Le sfide per il nuovo Cile
Da adesso il neopresidente ha il difficile compito affidatogli da milioni di cileni, ovvero dare risposte adeguate alle rivendicazioni e alle speranze di quelle fasce della popolazione che per lunghi anni hanno subito le conseguenze di ripetute politiche ultraliberiste che hanno polarizzato lo scontro sociale e strutturato una società fortemente diseguale. Si pensi che l’istruzione, tanto secondaria come universitaria, oggi rimane tra le più costose dell’America Latina, agendo come un potente catalizzatore delle disuguaglianze esistenti invece di promuovere mobilità sociale. Infatti solo l’11% degli studenti provenienti dai settori più poveri della popolazione riesce ad ottenere un titolo universitario, contro l’84% degli studenti più abbienti.

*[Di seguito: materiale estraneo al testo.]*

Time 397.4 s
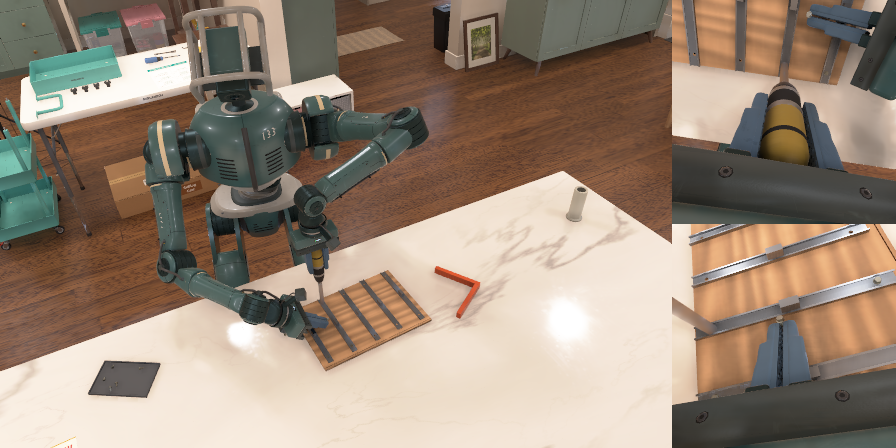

E ancora. Dall’ultimo Rapporto redatto dal Programma delle Nazioni Unite per lo Sviluppo (Undp) nel 2020 è emerso che tra i paesi con il più alto tasso di sviluppo il Cile presenta la più alta disparità di reddito, dove l’1% della popolazione detiene il 26,5% della ricchezza e il 50% più povero solo il 2%. Ciò è il frutto di un regime fiscale regressivo, in base al quale tutti pagano poche tasse, senza alcuna distinzione tra l’1% e il resto, e lo Stato abiura al suo ruolo “equilibratore” di garante del patto sociale.
L’altra sfida che attende Boric è la nuova carta costituzionale. È infatti in corso nel Paese il processo costituente che terminerà in primavera con la presentazione della nuova Costituzione che supera e abroga quella pinochettista del 1980 che – paradossalmente – ancora disciplina il sistema politico-istituzionale cileno. Si pensi che l’11 marzo 1990, giorno dell’insediamento ufficiale di Patricio Aylwin, primo presidente della Repubblica eletto democraticamente, il generale Pinochet sedeva accanto al neoeletto presidente, ed è lo stesso Pinochet a consegnare ad Aylwin le insegne del potere repubblicano.

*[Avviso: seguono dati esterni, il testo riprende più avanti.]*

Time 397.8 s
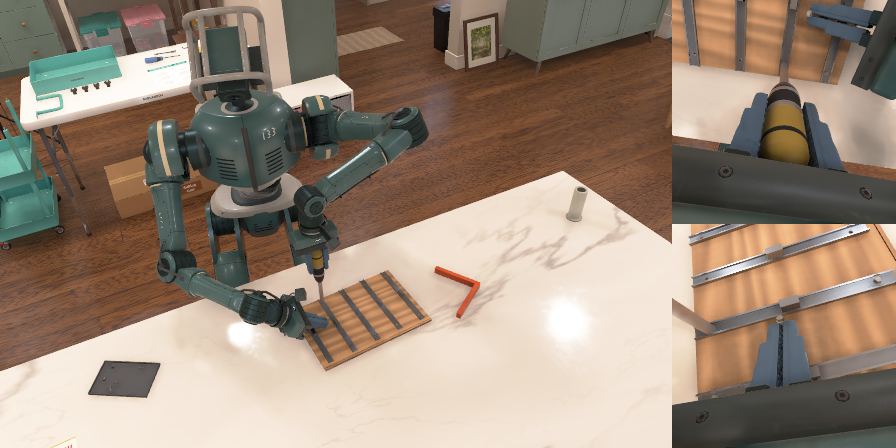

Finalmente la Convención constitucional, che ha il compito di redigere la nuova carta costituzionale, ha chiarito quali saranno i suoi principi fondanti: il primato dei diritti umani, la proibizione delle discriminazioni, l’uguaglianza di genere, l’interculturalità, il plurilinguismo, la partecipazione dei popoli indigeni. L’era pinochettista ha i giorni contati.